Last time Overdrive or any of its sister publications surveyed readers on their coffee preferences, in early 2008 via Truckers News magazine, respondents to our online survey selected Pilot Travel Centers as living up to the “Best Coffee” slogan on many of its billboards, with almost a fifth of respondents reporting its coffee as superlative. Among truckstops, Petro Travel Centers placed second, in a statistical tie with McDonald’s, Starbucks and Dunkin Donuts. Notable in the “Other truckstop” category was QuikTrip, with locations at the time in Georgia, Missouri, Kansas, Iowa, Oklahoma, Texas and Arizona.

Other fast-food restaurant or coffeehouse/doughnutnut chain: 3%
Tim Horton’s: 3%
Krispy Kreme: 1%
Dunkin Donuts: 10%
Starbucks: 10%
McDonald’s: 10%
Other truckstop: 3%
Love’s: 5%
TA: 3%
Petro: 10%
Flying J: 8%
None, I make my own: 16%

Rarely has anyone taken their first sip of the bitter, hot potion and immediately liked the taste.

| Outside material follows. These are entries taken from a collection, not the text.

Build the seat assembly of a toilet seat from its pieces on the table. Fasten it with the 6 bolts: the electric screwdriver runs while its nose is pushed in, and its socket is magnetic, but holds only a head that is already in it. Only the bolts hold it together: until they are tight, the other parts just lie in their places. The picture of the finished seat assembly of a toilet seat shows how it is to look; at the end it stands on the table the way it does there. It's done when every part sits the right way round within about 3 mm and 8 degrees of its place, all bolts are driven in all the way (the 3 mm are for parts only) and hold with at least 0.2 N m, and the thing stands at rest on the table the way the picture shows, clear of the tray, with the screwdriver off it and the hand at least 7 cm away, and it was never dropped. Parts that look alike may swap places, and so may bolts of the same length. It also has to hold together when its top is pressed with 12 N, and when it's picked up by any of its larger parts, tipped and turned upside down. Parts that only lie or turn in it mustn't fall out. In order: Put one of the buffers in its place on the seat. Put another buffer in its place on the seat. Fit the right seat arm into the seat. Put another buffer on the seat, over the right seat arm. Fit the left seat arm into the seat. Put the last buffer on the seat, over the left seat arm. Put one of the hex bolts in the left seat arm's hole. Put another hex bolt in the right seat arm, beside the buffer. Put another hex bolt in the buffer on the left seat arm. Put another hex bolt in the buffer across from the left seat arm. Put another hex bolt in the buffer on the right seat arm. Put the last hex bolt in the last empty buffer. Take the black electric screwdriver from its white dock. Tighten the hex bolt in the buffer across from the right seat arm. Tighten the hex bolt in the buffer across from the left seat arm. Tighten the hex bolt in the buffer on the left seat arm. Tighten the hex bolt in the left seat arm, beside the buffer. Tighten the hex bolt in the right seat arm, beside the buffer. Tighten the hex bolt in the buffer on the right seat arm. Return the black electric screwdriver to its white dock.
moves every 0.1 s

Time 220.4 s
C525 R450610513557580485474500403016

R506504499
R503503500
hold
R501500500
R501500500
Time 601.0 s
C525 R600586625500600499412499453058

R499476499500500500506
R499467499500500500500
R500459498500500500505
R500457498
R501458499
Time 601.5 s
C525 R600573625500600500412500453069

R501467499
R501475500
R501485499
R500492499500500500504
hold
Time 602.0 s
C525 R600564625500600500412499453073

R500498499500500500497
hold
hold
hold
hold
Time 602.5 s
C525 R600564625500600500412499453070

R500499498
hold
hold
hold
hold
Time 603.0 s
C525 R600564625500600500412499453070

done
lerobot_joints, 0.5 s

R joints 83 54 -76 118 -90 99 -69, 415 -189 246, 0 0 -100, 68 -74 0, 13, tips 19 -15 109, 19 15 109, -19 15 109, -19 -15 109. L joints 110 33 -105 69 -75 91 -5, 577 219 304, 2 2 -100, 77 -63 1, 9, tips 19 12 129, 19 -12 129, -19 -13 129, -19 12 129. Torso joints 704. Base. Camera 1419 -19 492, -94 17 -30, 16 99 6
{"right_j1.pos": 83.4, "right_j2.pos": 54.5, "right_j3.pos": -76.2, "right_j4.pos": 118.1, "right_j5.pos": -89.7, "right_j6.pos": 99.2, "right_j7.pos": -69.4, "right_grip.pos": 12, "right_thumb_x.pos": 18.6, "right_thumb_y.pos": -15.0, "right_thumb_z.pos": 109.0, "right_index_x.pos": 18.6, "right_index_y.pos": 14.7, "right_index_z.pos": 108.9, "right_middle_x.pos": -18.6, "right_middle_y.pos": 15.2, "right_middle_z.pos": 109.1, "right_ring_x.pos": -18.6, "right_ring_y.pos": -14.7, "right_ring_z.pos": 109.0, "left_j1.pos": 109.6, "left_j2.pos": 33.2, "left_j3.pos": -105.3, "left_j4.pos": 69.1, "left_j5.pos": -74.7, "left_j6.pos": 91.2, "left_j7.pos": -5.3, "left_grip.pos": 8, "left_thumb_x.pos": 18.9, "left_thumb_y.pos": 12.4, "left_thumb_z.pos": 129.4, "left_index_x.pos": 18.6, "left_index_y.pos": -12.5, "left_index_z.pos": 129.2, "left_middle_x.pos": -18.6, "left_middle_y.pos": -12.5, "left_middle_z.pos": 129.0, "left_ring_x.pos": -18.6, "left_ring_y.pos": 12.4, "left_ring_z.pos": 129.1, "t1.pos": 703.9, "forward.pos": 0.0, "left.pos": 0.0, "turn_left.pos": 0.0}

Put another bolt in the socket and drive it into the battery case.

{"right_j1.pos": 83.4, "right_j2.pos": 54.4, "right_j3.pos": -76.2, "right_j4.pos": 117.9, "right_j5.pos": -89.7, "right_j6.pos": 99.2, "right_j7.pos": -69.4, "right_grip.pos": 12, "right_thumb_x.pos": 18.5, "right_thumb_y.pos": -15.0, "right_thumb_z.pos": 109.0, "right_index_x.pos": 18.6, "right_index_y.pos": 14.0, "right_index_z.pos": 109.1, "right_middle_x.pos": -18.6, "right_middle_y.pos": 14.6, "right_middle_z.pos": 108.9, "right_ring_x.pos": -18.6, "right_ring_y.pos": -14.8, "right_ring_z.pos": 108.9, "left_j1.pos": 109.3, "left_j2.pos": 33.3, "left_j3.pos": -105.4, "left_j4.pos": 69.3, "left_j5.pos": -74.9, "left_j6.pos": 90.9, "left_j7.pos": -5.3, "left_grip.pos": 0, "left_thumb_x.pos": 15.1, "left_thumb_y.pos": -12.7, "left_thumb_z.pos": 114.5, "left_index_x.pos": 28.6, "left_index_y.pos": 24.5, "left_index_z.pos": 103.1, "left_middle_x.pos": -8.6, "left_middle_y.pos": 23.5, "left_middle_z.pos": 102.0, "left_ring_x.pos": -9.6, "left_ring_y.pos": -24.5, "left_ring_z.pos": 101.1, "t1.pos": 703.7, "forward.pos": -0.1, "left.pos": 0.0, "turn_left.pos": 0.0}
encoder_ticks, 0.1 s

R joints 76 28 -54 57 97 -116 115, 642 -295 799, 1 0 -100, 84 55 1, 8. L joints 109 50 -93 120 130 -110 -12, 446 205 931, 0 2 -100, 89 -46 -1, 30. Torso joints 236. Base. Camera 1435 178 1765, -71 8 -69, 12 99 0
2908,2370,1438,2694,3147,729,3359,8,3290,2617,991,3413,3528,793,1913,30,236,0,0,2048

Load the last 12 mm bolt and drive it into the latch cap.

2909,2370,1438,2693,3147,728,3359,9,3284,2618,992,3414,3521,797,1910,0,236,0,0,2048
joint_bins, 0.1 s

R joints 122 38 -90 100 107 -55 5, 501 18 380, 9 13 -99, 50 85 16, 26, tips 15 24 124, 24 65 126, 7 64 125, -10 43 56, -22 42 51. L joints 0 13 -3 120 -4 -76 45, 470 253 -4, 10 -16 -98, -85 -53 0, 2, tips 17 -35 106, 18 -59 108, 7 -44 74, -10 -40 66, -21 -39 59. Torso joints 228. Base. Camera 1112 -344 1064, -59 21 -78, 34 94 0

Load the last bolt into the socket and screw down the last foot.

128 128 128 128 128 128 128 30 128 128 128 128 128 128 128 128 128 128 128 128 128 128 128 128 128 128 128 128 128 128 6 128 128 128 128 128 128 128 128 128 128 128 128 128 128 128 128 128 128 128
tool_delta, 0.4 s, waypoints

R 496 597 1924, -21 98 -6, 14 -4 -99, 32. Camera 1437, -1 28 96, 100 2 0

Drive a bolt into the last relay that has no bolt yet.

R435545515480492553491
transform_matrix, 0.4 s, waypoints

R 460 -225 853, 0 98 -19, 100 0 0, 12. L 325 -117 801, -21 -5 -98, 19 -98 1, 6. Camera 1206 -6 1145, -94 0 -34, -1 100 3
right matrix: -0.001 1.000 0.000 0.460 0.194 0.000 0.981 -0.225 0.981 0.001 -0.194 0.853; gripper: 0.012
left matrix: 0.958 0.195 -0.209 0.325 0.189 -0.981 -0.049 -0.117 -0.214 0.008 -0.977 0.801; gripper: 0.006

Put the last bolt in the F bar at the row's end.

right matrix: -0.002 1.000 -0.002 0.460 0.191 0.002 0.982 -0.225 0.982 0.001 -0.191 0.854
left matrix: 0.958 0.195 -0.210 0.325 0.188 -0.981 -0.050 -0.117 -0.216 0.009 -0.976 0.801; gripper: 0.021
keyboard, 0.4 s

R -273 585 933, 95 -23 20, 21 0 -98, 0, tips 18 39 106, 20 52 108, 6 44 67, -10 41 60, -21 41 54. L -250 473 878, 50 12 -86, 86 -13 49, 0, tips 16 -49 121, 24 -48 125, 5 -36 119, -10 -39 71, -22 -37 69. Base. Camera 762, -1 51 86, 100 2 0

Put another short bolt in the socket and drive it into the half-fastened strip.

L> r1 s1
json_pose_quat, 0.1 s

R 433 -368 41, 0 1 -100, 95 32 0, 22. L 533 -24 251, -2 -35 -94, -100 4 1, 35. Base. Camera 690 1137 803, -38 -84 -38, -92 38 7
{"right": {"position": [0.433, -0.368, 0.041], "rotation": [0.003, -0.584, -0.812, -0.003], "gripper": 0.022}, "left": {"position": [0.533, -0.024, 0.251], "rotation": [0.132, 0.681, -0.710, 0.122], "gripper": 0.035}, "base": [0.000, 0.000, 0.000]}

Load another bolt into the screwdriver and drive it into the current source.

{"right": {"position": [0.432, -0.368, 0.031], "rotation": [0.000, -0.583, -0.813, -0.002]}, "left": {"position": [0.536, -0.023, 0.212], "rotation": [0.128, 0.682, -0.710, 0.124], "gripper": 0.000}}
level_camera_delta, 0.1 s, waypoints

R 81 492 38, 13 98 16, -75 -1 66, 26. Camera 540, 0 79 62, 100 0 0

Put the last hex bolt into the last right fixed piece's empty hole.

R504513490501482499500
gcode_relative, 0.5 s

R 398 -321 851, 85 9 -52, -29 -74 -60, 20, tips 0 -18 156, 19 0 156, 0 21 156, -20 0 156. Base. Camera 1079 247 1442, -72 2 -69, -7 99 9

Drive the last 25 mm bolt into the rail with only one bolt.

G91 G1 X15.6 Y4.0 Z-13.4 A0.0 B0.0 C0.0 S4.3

Coffee is diluted with everything from sugar to yak milk to change the offending, oily taste. The promise of energy and clarity keep people drinking it. Energy and alertness are the cognitive reasons, but there’s a much deeper, autonomous effect coffee has on the body. Coffee stimulates the release of the neurotransmitter dopamine. Dopamine produces euphoria and pleasant feelings — it’s no coincidence the slang term “dope” is sometimes used for marijuana, because it stimulates some of the same receptors. But coffee is legal. Many drugs that produce euphoria, such as cocaine, amphetamine and ecstasy, act upon dopamine in the brain. The action by coffee has always been an adequate explanation for why caffeine is the most widely consumed psychoactive substance in the world.

An extremely loose poll of Facebook readers and personal family and friends indicates the top three favorite truck stop coffees, in order, are: Pilot, TravelCenters of America, and Love’s. Personal experience dictates that the quality of the coffee really depends on how much the people working in the truck stop care about the product they’re serving. I’ve seen more than one 17-year-old sulky girl holding her cell phone in one hand and re-using coffee grinds with the other. It happens all over. 

Brewing your own is the most economical and convenient way to assure quality every time. Twelve-volt coffee makers range from $25.00 to $149.00 on the Internet. You can spend anywhere from close to $2/pound to upward of $600/lb. for coffee made from beans that have passed through the digestive tract of a palm civet. The civet is a dark brown tree-dwelling cat-like creature found throughout Southeast Asia. Wait a minute, what? The most expensive coffee comes from beans dug out of animal poop? What kind of emotional disturbance do you have to have to want to drink poop-coffee? How do they sell it?

“Why is this coffee so expensive?” 

“It comes from cat poop.” 


“Cat poop makes it magical. Plus, we have to pay someone a lot to go through all that cat poop to find the beans.”

“Ew. But if it’s magical, I guess I’ll have no choice other than to spend my rent money on it. Bag up a pound.” 

(This is a loose interpretation of the conversation, as a lot of poop coffee is sold in Manila, and I don’t speak the language of the Philippines.)

Another extremely informal poll indicates the most purchased home-use brand of coffee to be Folgers, followed by Dunkin’ Doughnuts and Community Coffee. The truckers polled spent an average of $20 a month on coffee, bought or self-brewed. Several people reported spending nothing at all, because they use their truck stop rewards points. A lot of people think truckers should get free coffee all the time at fuel stops. A friend from the Facebook page, Maxine Barricklow, says she’s the “first to say a trucker should not have to buy coffee. Not with what we spend in fuel.”

Whether you pay for it or not, coffee is king on the road, still out-selling energy drinks, and being consumed by 80% of the population on a daily basis. All hail the mighty bean.